By Pablita Thomas, Executive Director, BC Hospice Palliative Care Association
As we begin 2026, British Columbia enters the second year of Age Forward, a provincial strategy and action plan grounded in connection, prevention, and community-based supports. While Age Forward is led by the Ministry of Health and focuses on aging well, its intent reflects a broader provincial shift toward upstream, community-based approaches that require alignment across health, mental health, and social systems.
Hospice societies across British Columbia already deliver this model in practice. Through specially trained staff and volunteers, they support not only seniors, but children, families, caregivers, and individuals across the lifespan, across cultures, identities, sexual orientations, and housing circumstances, including people who are structurally unhoused, in urban, rural, and remote communities.
This year, the BC Hospice Palliative Care Association’s theme is Presenting the Case: elevating the services hospice societies deliver as essential health and mental health infrastructure, and naming the structural misalignment that has limited their full recognition and integration within provincial planning, policy frameworks, which ultimately has affected equitable funding pathways.

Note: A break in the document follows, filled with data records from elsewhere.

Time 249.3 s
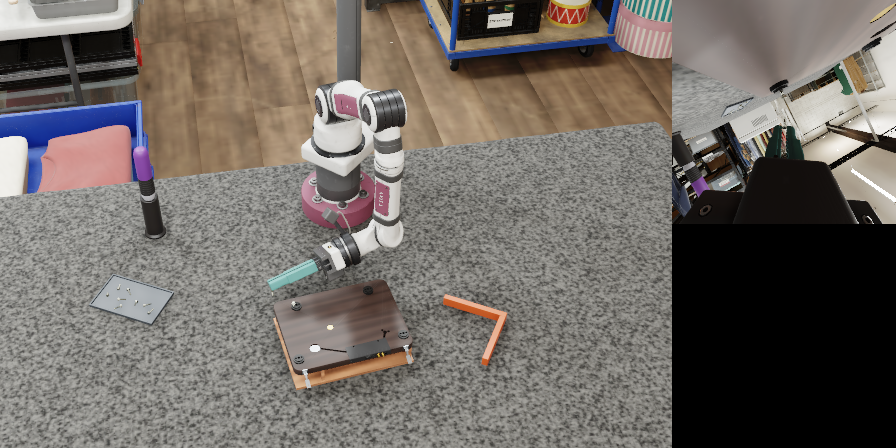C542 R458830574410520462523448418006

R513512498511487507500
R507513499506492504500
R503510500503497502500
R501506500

Delivering System Outcomes Without System Positioning
Hospice societies deliver care where health, mental health, caregiving, and social connection intersect.
They provide grief and bereavement support, caregiver stabilization, palliative and end-of-life care, volunteer-led companionship, and low-barrier psychosocial services, often long before crisis points are reached, and long after formal clinical care ends.
These services are delivered by specially trained staff and volunteers, across urban, rural, and remote communities, in partnership with families, clinicians, and community organizations.
Yet despite this impact, hospice societies remain largely outside formal policy and funding architecture.
This is not a gap in delivery.
It is a gap in policy design.
At times, hospice societies are referenced in consultations and community outcomes, but they are not consistently embedded within funding pathways, cross-ministry mandates, or system integration frameworks. As a result, their contributions remain under leveraged at a time when the health system is under historic strain and fiscal pressure.
Hospice Predates Modern Health Integration
To understand this system/policy gap, is to understand how hospice palliative care delivered by hospice societies began in BC.
Hospice societies in British Columbia predate today’s integrated health system structures and the current regionalized health authority model.
Many emerged in the late 1970s and early 1980s through community and volunteer leadership, alongside or ahead of early provincial hospice pilot initiatives. They developed largely outside formalized palliative care structures, as charitable, volunteer-led responses to unmet needs at end of life, in caregiving, and in grief and bereavement.
This community-based origin allowed hospice societies to earn deep local trust, respond flexibly to local realities, and reach people and families the formal health system often could not.
That independence became their strength, and, over time, their vulnerability.
As health systems evolved toward regionalization and integration, hospice societies were never formally repositioned within new policy, planning, or funding architectures. They remained outside the system not by choice, but by historical design.
The result is a paradox: hospice societies now deliver outcomes governments explicitly prioritize, prevention, mental health support, caregiver wellness, social connection, and community resilience, yet remain structurally under recognized and inconsistently integrated as system partners.
A Shift in the Conversation, and a Moment to Act
The 2025 Select Standing Committee on Finance consultation report marked an important shift. For the first time, hospice palliative care, grief and bereavement services, caregiver support, and community-based approaches were raised repeatedly across multiple themes, including health system sustainability, mental health, and community care.
This recognition matters.
But consultation alone does not ensure implementation.
As British Columbia prepares for Budget 2026 release amid fiscal constraints and growing demand for community based care, the opportunity is not only to fund programs, but to align policy, funding, and mandates with infrastructure that already exists and works.
Hospice societies are uniquely positioned to support this alignment. Through its provincial reach and relationships with hospice societies across BC, BCHPCA can help identify where and how community-based palliative approaches intersect with multiple ministries, health, mental health, seniors, children and families, and social development, without duplicating effort or creating new bureaucracy.
What Comes Next
In February 2026, BCHPCA will release a Policy Position Paper outlining how hospice societies can be integrated into BC’s health and mental health systems without being institutionalized or absorbed, and without eroding the community trust that makes them effective.
This paper is not a funding proposal.
It is a systems level policy statement intended to support implementation, interpretation, and alignment, regardless of specific budget allocations.
Our message is simple:
Hospice societies are not charitable add-ons to the health system.
They are community based system stabilizers, mental health partners, and cost containment allies.
If British Columbia is serious about strengthening community care while managing fiscal constraints, hospice societies must be structurally recognized and integrated as essential partners.
This year, BCHPCA will present that case, clearly, constructively, and collaboratively.